Problematic job groups:

openqa=> select concat('https://openqa.suse.de/group_overview/', group_id) as group_url, (select name from job_group_parents where id = (select parent_id from job_groups where id = group_id)) as parent_group_name, (select name from job_groups where id = group_id) as group_name, count(id) as job_count from jobs where TEST = 'oscap_bash_anssi_bp28_high' group by group_id order by job_count desc;
                 group_url                 |        parent_group_name        |              group_name              | job_count 
-------------------------------------------+---------------------------------+--------------------------------------+-----------
 https://openqa.suse.de/group_overview/429 | Maintenance: Aggregated updates | Security Maintenance Updates         |       839
 https://openqa.suse.de/group_overview/268 | SLE 15                          | Security                             |       141
 https://openqa.suse.de/group_overview/517 | Maintenance: QR                 | Maintenance - QR - SLE15SP5-Security |        43
 https://openqa.suse.de/group_overview/462 | Maintenance: QR                 | Maintenance - QR - SLE15SP4-Security |        38
 https://openqa.suse.de/group_overview/588 | Maintenance: QR                 | Maintenance - QR - SLE15SP6-Security |         1
(5 rows)
Actions #6

Updated by mkittler 4 months ago

Those are the most offending jobs:

openqa=> select count(id), pg_size_pretty(sum(result_size)) from jobs where group_id is null and TEST like 'oscap_%_anssi_bp28_high:investigate%' and t_finished < '2024-08-06';
 count | pg_size_pretty 
-------+----------------
  2488 | 548 GB
(1 row)
openqa=> select count(id), pg_size_pretty(sum(result_size)) from jobs where group_id is null and TEST like 'oscap_%_anssi_bp28_high:investigate%' and t_finished >= '2024-08-06';
 count | pg_size_pretty 
-------+----------------
   700 | 157 GB
(1 row)

I am deleting currently the jobs from before today via:

openqa=> \copy (select id from jobs where group_id is null and TEST like 'oscap_%_anssi_bp28_high:investigate%' and t_finished < '2024-08-06') to '/tmp/jobs_to_delete' csv;
COPY 2488
martchus@openqa:~> for id in $(cat /tmp/jobs_to_delete) ; do sudo openqa-cli api --osd -X delete jobs/$id ; done
Actions #7

Updated by okurz 4 months ago

  • Copied to action #164988: Better accounting for openqa-investigation jobs size:S added
Actions #8

Updated by livdywan 4 months ago

  • Subject changed from [alert][grafana] File systems alert for WebUI /results to [alert][grafana] File systems alert for WebUI /results size:S
  • Description updated (diff)
Actions #10

Updated by mkittler 4 months ago

The deletion went through and now we're back at 83 % which should be good enough for now.

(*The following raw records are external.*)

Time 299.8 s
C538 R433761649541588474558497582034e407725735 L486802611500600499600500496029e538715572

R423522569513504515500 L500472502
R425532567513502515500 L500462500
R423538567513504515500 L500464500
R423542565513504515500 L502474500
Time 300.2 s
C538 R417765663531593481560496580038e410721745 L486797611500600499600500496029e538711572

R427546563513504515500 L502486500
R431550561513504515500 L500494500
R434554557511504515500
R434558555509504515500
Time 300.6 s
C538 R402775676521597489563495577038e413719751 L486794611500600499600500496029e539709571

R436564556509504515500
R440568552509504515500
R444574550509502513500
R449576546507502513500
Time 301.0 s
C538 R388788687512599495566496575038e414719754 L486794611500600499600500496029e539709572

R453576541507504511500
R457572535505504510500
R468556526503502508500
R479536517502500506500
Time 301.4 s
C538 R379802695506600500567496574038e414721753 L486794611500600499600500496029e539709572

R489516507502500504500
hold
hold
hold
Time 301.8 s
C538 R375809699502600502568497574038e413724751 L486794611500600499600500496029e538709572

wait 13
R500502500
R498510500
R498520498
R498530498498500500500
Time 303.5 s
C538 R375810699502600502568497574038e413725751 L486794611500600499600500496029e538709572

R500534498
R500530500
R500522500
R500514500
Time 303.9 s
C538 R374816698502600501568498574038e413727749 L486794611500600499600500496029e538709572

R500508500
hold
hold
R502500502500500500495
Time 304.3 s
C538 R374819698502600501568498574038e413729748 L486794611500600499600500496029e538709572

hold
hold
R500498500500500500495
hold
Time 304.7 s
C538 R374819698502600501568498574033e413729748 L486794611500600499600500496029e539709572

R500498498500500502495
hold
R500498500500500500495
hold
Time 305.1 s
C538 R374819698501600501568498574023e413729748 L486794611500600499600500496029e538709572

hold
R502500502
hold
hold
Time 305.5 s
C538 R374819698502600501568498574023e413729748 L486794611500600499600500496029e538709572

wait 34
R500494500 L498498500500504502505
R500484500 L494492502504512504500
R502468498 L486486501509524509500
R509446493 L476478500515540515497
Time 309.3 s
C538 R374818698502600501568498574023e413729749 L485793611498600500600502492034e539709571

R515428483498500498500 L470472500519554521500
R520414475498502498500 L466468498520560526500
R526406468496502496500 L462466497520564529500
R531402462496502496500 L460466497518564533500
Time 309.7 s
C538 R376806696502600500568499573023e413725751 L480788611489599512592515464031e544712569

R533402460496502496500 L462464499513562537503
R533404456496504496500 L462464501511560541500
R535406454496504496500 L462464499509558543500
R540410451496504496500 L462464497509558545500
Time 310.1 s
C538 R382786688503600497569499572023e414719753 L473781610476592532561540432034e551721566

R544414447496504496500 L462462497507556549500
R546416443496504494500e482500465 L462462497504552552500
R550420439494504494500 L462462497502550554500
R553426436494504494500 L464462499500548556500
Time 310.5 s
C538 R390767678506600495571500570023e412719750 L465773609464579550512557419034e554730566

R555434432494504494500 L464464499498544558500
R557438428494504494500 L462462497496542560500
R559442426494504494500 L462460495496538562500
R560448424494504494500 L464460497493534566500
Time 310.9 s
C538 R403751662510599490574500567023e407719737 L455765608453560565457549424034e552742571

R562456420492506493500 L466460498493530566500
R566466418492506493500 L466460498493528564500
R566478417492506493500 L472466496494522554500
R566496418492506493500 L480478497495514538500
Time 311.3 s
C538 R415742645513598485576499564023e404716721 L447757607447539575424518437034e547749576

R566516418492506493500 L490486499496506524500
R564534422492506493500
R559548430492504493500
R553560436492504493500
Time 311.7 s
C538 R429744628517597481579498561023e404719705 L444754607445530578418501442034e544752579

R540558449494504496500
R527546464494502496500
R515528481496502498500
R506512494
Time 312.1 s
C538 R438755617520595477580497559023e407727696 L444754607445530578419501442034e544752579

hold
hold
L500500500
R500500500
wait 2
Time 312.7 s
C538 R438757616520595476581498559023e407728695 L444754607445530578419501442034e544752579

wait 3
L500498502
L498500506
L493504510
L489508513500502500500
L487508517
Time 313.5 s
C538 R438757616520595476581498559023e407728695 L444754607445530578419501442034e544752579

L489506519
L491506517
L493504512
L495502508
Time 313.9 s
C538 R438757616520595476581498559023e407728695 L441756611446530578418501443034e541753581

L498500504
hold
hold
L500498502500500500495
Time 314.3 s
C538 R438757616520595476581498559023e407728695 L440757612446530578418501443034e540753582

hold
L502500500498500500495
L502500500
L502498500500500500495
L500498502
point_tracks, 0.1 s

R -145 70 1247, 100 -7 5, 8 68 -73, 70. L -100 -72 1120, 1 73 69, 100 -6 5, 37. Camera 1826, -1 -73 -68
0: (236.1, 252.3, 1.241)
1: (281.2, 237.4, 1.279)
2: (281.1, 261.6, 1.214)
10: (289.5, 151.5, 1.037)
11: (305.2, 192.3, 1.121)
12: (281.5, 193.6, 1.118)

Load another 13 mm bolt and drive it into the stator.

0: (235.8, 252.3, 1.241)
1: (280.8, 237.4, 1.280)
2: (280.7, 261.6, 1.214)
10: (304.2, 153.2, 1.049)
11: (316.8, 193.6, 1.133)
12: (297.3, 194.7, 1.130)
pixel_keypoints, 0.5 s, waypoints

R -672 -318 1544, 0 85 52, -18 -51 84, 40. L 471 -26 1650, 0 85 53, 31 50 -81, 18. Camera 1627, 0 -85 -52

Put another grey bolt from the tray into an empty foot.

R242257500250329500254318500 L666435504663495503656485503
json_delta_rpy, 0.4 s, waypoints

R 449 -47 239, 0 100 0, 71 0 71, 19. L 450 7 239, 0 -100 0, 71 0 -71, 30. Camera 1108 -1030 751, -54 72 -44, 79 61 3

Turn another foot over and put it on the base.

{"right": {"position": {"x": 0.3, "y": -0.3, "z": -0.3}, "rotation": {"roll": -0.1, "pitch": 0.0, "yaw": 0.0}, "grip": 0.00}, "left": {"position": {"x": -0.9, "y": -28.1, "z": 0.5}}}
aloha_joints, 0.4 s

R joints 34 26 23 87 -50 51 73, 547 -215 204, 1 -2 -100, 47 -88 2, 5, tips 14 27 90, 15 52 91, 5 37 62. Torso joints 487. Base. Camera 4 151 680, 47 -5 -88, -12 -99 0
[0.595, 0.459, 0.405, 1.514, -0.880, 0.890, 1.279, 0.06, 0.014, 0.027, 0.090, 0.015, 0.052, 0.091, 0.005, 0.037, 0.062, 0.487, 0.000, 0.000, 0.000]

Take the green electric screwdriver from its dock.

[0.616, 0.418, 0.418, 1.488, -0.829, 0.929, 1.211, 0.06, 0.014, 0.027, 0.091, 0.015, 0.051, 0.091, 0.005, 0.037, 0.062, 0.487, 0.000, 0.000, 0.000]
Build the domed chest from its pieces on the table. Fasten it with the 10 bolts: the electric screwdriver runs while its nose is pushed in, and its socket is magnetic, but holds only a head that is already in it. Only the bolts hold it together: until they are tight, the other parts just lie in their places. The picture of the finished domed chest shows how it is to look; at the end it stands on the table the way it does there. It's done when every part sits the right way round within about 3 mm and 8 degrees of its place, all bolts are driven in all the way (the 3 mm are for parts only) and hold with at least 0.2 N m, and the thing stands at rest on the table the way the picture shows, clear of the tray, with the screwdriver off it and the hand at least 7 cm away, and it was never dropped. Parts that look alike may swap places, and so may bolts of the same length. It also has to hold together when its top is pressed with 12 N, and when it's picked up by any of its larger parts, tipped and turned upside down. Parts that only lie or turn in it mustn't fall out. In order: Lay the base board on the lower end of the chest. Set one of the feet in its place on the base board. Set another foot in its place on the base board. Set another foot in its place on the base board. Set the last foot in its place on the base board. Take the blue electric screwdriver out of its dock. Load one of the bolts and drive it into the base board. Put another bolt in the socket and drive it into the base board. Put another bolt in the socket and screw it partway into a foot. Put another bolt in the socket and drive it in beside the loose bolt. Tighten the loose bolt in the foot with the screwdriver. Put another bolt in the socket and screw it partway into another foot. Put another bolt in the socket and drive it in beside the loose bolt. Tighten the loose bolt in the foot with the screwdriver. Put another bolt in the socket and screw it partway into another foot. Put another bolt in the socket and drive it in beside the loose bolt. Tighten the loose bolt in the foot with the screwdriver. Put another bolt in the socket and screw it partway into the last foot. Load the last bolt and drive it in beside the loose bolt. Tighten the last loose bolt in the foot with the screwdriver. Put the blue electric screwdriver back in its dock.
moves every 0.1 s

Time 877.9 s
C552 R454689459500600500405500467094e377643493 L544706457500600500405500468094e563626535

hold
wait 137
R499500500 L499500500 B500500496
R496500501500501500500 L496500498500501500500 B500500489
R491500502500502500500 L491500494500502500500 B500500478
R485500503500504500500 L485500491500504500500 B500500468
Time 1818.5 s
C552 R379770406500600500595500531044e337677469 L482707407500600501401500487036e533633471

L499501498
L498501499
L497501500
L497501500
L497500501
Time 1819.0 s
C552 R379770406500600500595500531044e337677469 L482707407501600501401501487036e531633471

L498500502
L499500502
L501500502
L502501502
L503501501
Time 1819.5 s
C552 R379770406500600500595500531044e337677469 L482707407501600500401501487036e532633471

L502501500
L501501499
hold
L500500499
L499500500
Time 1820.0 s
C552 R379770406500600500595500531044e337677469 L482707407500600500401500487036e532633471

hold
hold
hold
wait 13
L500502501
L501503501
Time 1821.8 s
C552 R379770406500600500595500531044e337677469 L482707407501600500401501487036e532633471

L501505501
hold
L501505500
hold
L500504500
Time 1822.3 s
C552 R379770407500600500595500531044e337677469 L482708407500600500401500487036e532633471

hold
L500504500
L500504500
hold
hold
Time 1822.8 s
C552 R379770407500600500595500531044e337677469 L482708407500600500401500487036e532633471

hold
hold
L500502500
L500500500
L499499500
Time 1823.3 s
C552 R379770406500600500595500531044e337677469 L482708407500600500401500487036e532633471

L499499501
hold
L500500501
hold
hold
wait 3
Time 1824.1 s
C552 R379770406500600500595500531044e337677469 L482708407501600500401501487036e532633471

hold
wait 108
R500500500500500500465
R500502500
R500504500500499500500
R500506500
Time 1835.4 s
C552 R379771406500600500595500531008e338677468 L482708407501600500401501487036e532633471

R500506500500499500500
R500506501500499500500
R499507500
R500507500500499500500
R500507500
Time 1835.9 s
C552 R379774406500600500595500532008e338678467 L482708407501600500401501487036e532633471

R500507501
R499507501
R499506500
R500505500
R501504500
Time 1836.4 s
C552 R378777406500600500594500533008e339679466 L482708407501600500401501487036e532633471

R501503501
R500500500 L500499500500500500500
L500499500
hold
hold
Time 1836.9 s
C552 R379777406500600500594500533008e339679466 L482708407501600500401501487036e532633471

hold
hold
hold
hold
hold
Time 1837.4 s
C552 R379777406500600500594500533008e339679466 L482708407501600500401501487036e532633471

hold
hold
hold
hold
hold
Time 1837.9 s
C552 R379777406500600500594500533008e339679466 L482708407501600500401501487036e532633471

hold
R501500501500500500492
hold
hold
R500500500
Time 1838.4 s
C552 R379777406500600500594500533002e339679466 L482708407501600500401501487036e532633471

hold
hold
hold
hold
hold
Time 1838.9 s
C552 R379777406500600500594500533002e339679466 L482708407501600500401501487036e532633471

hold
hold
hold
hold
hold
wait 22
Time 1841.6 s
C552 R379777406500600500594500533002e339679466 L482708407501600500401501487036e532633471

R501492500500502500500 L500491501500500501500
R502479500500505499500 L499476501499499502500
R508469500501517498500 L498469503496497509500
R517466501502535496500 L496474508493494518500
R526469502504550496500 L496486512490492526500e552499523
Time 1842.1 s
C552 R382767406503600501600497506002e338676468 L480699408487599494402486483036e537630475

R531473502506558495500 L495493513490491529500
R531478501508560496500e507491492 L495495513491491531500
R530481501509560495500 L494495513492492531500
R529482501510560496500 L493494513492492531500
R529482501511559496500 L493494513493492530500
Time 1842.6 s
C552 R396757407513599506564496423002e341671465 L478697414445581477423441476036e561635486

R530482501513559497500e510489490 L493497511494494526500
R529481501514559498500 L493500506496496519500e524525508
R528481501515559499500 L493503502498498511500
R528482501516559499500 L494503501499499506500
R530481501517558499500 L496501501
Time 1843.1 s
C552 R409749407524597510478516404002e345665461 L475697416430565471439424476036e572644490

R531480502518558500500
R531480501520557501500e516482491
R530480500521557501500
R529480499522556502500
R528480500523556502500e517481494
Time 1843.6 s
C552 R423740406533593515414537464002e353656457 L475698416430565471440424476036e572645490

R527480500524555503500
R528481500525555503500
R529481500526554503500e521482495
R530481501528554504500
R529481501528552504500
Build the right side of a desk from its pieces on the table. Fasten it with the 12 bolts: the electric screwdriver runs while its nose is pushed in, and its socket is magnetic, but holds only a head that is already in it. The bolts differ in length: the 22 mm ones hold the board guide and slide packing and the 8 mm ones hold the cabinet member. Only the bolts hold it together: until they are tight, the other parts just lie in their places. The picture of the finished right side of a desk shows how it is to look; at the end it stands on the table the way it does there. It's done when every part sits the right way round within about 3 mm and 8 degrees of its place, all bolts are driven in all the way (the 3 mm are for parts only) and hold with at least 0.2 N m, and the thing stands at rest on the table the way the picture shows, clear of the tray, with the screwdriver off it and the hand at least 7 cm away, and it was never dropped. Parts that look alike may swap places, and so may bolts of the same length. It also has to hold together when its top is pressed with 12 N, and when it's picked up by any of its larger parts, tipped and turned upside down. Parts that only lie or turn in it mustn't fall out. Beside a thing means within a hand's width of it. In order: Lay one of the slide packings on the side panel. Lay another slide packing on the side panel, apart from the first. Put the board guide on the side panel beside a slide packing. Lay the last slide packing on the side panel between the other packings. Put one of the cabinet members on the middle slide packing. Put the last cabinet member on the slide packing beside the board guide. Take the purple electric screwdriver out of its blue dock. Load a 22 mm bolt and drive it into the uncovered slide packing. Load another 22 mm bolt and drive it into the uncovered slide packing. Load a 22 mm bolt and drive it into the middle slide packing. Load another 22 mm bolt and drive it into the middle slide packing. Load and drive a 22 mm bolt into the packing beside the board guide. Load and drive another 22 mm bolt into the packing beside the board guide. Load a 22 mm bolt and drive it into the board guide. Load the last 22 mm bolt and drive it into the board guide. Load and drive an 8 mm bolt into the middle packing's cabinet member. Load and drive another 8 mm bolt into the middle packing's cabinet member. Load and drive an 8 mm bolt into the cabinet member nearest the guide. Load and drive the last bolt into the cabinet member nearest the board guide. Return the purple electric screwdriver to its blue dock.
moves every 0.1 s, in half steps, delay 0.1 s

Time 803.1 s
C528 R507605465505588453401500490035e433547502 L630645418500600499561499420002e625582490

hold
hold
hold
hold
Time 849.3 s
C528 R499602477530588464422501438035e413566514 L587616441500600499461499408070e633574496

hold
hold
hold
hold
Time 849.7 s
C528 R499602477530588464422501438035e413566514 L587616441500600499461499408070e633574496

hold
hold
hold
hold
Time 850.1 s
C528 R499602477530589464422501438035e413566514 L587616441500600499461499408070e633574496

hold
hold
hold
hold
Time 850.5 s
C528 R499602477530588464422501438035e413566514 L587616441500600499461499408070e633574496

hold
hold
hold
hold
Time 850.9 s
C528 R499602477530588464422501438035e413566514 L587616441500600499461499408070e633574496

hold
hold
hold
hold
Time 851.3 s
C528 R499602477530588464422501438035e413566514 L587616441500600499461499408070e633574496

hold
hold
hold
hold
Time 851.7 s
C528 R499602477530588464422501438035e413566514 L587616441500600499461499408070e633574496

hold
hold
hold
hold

I also triggered another cleanup via sudo systemctl start openqa-enqueue-asset-cleanup.service to also get rid of screenshots which might now be dangling.

Actions #11

Updated by okurz 4 months ago

mkittler wrote in #note-10:

The deletion went through and now we're back at 83 % which should be good enough for now.

83% means that the space-aware cleanup can not delete more but should be able to do so so I think the job group quotas in sum are bigger than the overall available space in /results, isn't it?

Actions #12

Updated by mkittler 4 months ago

I mentioned the problematic scenarios on the Slack channel #discuss-qe-security. Let's see what the response will be. If it is not helpful and if https://gitlab.suse.de/openqa/salt-states-openqa/-/merge_requests/1243 doesn't help well enough we'll have to resort to the sledge hammer method of disabling the investigation jobs for all involved jobs groups (see #164979#note-5) by adjusting the exclude_group_regex configured in salt states.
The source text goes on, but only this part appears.